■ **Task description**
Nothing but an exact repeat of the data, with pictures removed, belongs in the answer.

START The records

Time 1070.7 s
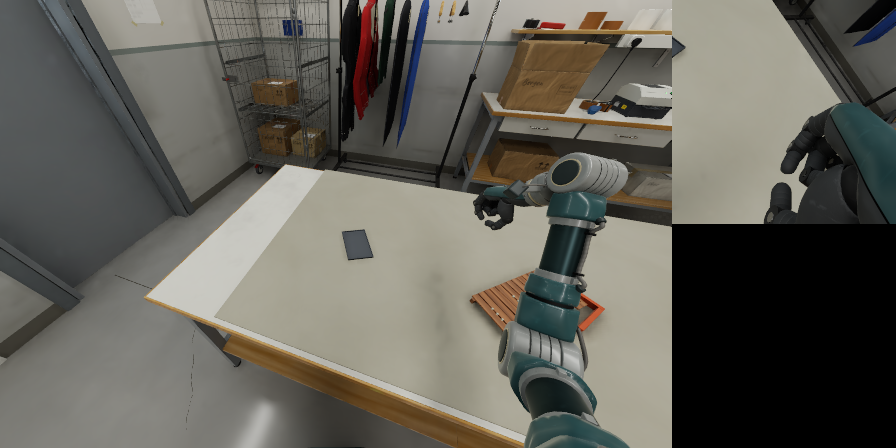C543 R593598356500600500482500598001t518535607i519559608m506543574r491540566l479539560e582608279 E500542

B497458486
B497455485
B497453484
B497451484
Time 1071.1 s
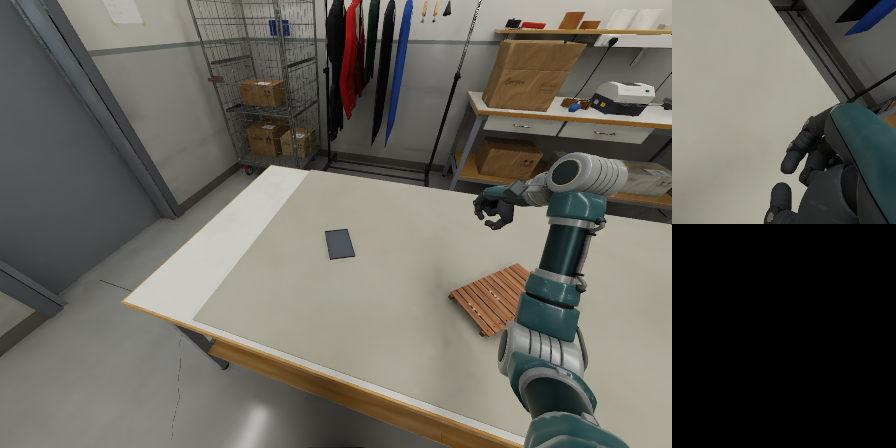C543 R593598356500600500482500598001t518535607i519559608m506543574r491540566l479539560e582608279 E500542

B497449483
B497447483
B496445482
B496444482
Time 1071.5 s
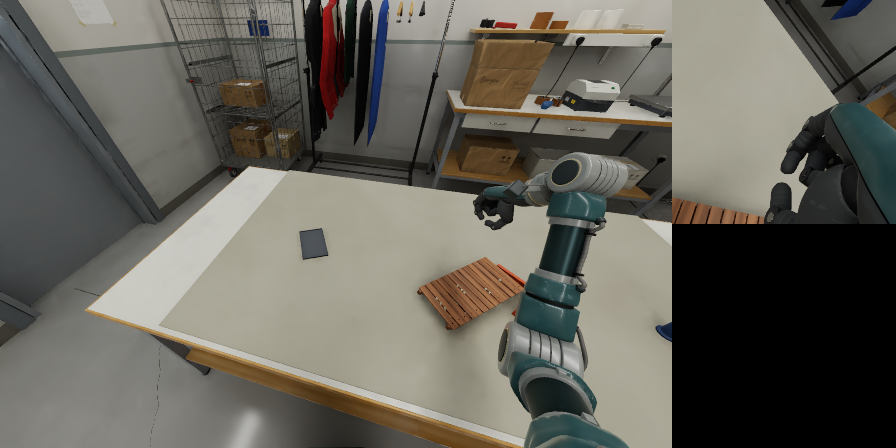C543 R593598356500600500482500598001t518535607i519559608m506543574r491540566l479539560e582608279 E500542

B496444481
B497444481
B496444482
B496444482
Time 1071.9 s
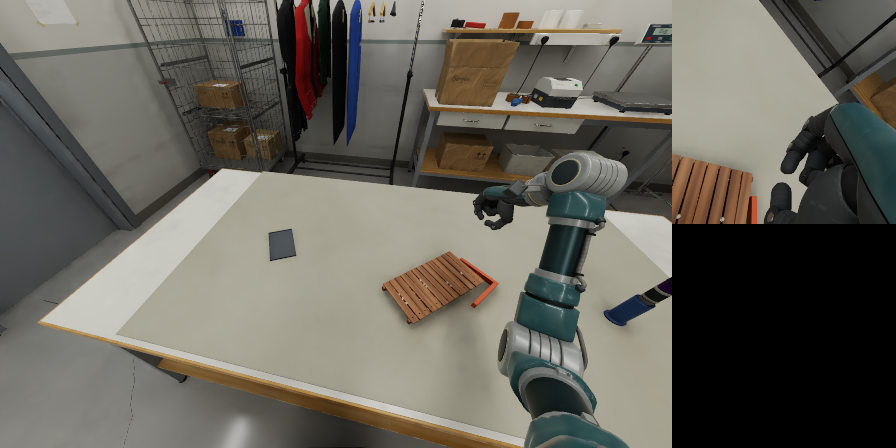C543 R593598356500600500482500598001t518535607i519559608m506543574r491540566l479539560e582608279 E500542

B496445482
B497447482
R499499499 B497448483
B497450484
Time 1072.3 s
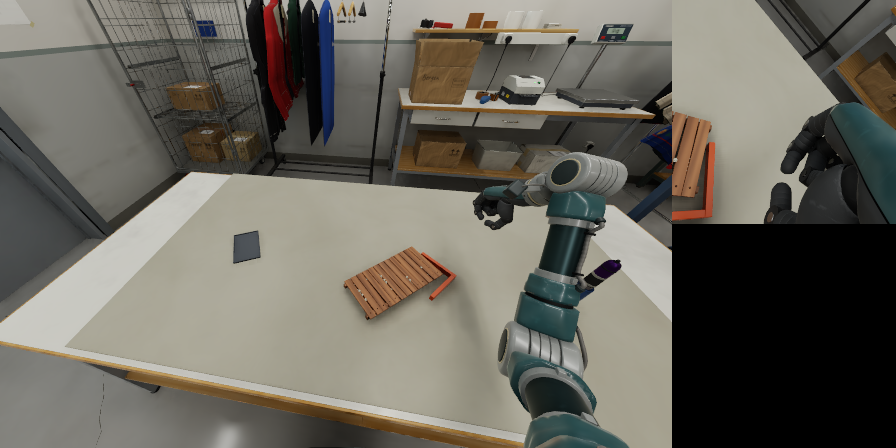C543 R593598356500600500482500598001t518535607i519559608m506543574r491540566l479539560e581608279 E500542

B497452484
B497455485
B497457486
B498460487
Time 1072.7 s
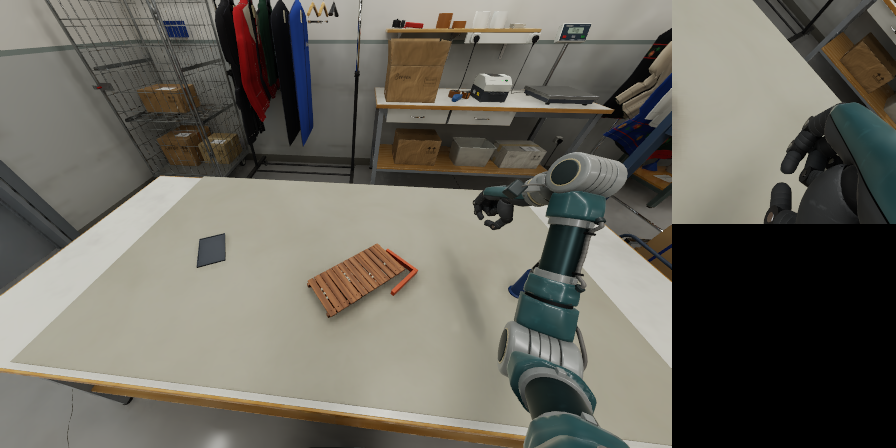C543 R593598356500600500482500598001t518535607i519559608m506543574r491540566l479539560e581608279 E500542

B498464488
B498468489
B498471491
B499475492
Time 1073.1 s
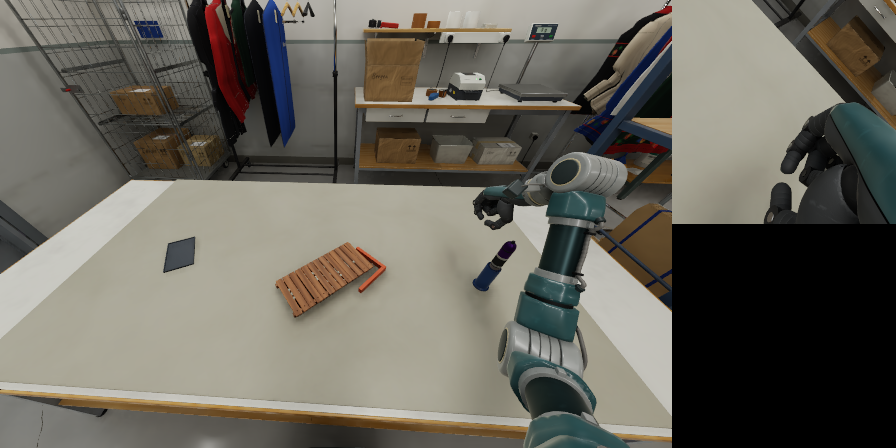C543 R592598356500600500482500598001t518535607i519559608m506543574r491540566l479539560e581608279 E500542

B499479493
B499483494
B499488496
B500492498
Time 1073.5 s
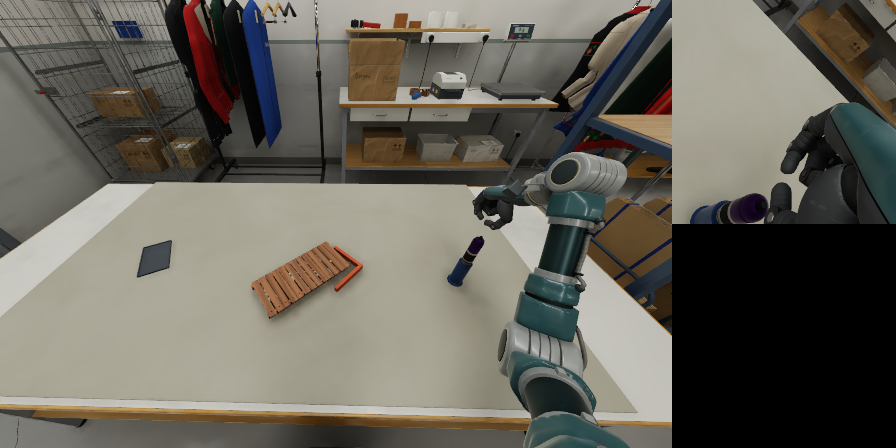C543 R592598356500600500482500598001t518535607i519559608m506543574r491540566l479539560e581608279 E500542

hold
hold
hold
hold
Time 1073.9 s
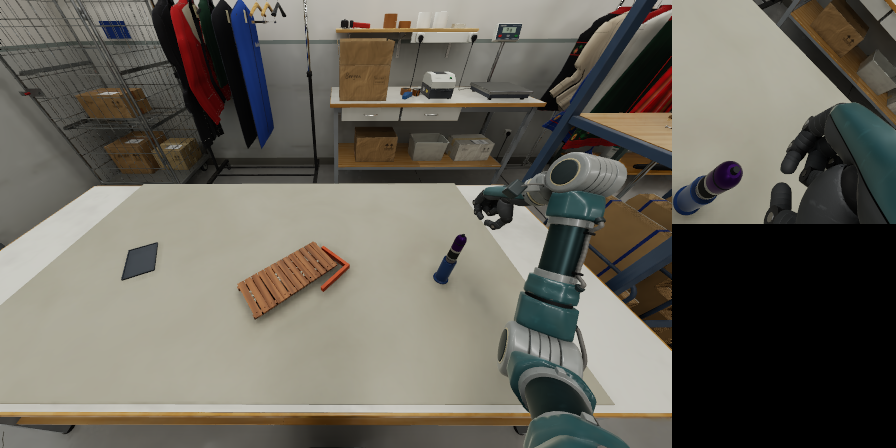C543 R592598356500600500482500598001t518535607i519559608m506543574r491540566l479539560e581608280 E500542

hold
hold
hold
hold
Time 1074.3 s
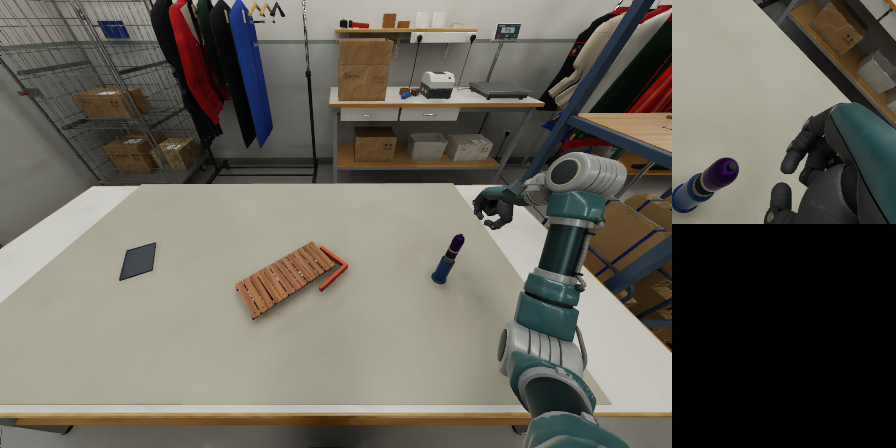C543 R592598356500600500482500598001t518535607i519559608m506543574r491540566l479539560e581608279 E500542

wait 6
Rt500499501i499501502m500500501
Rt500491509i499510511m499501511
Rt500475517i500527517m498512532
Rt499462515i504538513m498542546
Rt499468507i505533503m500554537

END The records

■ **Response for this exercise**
Time 1070.7 s
C543 R593598356500600500482500598001t518535607i519559608m506543574r491540566l479539560e582608279 E500542

B497458486
B497455485
B497453484
B497451484
Time 1071.1 s
C543 R593598356500600500482500598001t518535607i519559608m506543574r491540566l479539560e582608279 E500542

B497449483
B497447483
B496445482
B496444482
Time 1071.5 s
C543 R593598356500600500482500598001t518535607i519559608m506543574r491540566l479539560e582608279 E500542

B496444481
B497444481
B496444482
B496444482
Time 1071.9 s
C543 R593598356500600500482500598001t518535607i519559608m506543574r491540566l479539560e582608279 E500542

B496445482
B497447482
R499499499 B497448483
B497450484
Time 1072.3 s
C543 R593598356500600500482500598001t518535607i519559608m506543574r491540566l479539560e581608279 E500542

B497452484
B497455485
B497457486
B498460487
Time 1072.7 s
C543 R593598356500600500482500598001t518535607i519559608m506543574r491540566l479539560e581608279 E500542

B498464488
B498468489
B498471491
B499475492
Time 1073.1 s
C543 R592598356500600500482500598001t518535607i519559608m506543574r491540566l479539560e581608279 E500542

B499479493
B499483494
B499488496
B500492498
Time 1073.5 s
C543 R592598356500600500482500598001t518535607i519559608m506543574r491540566l479539560e581608279 E500542

hold
hold
hold
hold
Time 1073.9 s
C543 R592598356500600500482500598001t518535607i519559608m506543574r491540566l479539560e581608280 E500542

hold
hold
hold
hold
Time 1074.3 s
C543 R592598356500600500482500598001t518535607i519559608m506543574r491540566l479539560e581608279 E500542

wait 6
Rt500499501i499501502m500500501
Rt500491509i499510511m499501511
Rt500475517i500527517m498512532
Rt499462515i504538513m498542546
Rt499468507i505533503m500554537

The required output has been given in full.